Robert Fustero's Blog


Summaries and Sarcasm

Tiny deadlines

This project was what I like to call sneaky hard. On the surface it looked pretty simple- analyze the dataset and come up with some questions and answer them. But coming up with good questions was more difficult than answering them.


Learning from numbers

This was an interesting project. As a person who likes numbers and earning money, I appraoched this project as an opportunist. I wanted to see if there were effective insights I could gather from the data. The two things I knew about relistate before I started Flatiron were 1. Size matters 2. Location, Location , Location Using linear regression and size as a predictor of housing prices is pretty simple to set up.
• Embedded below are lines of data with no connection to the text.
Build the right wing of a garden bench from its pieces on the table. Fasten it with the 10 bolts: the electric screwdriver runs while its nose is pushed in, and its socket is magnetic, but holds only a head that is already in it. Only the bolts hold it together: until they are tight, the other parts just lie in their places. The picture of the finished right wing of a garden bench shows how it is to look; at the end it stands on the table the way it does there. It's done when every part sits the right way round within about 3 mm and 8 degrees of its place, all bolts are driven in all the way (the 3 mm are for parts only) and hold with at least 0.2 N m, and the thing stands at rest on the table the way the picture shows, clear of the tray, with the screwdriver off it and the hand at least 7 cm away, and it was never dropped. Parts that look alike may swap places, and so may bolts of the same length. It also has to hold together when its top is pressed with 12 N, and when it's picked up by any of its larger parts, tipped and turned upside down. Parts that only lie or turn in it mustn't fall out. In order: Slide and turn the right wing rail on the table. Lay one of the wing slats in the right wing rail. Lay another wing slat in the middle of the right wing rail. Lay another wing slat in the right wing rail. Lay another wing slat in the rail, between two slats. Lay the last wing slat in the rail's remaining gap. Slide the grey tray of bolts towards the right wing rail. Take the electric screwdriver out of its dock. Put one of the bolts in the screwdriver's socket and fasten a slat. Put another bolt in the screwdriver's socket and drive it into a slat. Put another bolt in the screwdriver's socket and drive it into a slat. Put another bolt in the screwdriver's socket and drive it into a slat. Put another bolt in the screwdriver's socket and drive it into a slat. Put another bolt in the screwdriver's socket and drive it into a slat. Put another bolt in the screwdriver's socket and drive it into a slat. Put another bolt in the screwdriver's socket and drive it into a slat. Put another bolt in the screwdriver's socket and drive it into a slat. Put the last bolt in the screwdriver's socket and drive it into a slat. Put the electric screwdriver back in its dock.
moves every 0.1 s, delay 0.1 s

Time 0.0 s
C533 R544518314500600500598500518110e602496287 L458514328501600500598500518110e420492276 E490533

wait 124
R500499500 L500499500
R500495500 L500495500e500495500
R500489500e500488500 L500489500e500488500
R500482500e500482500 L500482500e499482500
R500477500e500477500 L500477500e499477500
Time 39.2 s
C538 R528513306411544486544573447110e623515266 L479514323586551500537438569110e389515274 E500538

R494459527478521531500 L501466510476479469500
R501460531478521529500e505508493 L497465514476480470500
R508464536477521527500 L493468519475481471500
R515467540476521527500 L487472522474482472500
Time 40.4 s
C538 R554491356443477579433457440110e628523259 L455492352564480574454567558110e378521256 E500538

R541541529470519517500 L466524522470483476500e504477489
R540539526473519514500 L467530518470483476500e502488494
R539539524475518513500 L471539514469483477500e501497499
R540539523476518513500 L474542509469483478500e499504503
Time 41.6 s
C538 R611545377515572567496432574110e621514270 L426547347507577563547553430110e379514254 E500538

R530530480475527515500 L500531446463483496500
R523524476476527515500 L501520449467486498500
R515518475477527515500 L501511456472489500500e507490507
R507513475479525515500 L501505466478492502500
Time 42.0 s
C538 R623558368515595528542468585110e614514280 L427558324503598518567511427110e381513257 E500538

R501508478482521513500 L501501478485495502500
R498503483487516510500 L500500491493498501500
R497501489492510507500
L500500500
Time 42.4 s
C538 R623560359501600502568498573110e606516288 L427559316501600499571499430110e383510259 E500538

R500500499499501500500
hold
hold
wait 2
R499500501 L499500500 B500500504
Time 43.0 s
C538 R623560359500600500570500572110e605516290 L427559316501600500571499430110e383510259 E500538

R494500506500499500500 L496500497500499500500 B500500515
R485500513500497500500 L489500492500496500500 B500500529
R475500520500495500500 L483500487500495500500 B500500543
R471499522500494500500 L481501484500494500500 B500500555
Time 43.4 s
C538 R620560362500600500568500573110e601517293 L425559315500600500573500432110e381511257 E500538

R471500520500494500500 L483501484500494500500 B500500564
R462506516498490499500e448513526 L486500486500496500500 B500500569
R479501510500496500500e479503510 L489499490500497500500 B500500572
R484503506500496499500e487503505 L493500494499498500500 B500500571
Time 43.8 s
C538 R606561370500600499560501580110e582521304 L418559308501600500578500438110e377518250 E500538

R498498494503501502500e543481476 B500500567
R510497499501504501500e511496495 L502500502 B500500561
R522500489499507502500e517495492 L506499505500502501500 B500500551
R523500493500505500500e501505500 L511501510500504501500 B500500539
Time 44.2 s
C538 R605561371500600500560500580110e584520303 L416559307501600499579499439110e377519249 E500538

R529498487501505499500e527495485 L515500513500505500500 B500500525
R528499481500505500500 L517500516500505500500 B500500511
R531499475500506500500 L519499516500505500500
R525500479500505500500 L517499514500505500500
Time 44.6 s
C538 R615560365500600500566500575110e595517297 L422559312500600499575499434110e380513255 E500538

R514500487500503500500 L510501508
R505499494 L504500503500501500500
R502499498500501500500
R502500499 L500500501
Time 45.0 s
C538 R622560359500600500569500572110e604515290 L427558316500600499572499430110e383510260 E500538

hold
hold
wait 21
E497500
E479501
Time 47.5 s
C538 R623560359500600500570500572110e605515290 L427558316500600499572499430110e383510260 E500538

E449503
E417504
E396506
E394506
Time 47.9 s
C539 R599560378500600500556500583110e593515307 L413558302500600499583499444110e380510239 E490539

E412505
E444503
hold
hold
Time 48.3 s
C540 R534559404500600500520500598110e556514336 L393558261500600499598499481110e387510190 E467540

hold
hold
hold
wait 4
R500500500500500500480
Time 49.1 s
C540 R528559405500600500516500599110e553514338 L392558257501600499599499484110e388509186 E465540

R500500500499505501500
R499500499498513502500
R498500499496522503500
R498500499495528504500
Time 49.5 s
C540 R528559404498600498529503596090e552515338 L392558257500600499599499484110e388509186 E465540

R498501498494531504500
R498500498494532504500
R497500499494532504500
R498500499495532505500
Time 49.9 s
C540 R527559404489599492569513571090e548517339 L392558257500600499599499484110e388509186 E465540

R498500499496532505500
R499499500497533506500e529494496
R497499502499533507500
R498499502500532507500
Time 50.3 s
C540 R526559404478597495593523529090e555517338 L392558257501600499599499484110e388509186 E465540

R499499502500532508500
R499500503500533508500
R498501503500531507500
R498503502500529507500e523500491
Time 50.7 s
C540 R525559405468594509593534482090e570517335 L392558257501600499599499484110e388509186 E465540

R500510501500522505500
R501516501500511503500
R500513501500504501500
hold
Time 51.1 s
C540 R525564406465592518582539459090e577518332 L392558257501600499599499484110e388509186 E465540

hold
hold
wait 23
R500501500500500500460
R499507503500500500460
Price = m x Size + b. Simple, but how do I incorperate the other important factor, location, into this equation? That was the challenge of this project.
The challenge is - location is a category. There isnt a linear relationship between location and price. But location can tell us something else - the AVERAGE price of the houses per zipcode. I got inspired by watching sklearn videos and learning about KNN. I didn’t use KNN - but I made a ranking system based on the average price per zipcode. I binned up my houses into 6 different parts based on the average housing price distribution per zipcode. I then created a pandas series based on the zipcode ranks and added it to my database. I WAS SO HAPPY. Linear regression only works well when the variables are independent. Multicolinearity will screw up your model when you have multiple predictors that are all highly correlated with eachother. My neighborhood ranking system was not highly correlated with housing size - this is what made my model give me a good R2 value. So zipcode was important for the model, but when I looked at the houses resold - it gave me insight into why certain people made money and lost money. The lesson I learned from the data is -If you want to flip a house, it’s better to buy a small house for cheap in a good neighborhood, then it is to buy a big house in a bad neighborhood. A person made over half a million dollars by doing just that - and another person lost 40 grand by making the 2nd mistake.


Why Data Science?

I’m sure my story is somewhat familar to a lot of people here. I originally went to college for music composition. But as my program went a long, I realized this isnt the program for me. I wanted to learn music psychology, music physics, music programming, etc.. but the program was more focused on valid aspects of musicanship and being a music teacher. Nothing wrong with the school, but my mind was onto bigger things.
The Carl Sagan quote about how we live in a world ran by technology barley anyone understands influenced me to get an Assicotes in Electrial Engineering at my communitty college. My original plan was to graduate with a Bachelors in Computer Engineering with a concentration in Digital Signal Processing. Unfortunetly, my university experience was very dissapointing. I won’t get into too much detail - but looking at the quality of service I was getting vs the price I was paying per semester- It was not worth it.
What motivated me the most to switch from a DSP focus to a ML focus was Deep Mind’s Alpha Zero. This is google’s AI which taught itself how to play chess in 4 hours and beat the best chess computer at the time(Stockfish 8). When I learned about reinforcement learning and bayesian networks and markov processes.. I just wanted to keep learning about it. I loved how Fourier analysis came up again as well. Just so many things I found interesting through my academic career and on my own googling came into play in one subject matter. I had a feeling deep down that this is what I want to dedicate my life to. One thing to mention. I came up with this cool math formula in the summer of 2016. It represents a series of ratios that when multiplied together always equal a constant. The cool thing about it is that for the x values 0 - 6.. it shows all the pythagorean ratios (notes in the music scale). I gave a tedx talk about it - but I did more work on it since then and went on to discover it’s fourier series expansion. I would love to do more with it if I can, but for now I’m ready to publish my findings. I’m looking forward to this bootcamp and can’t wait to apply what I learn!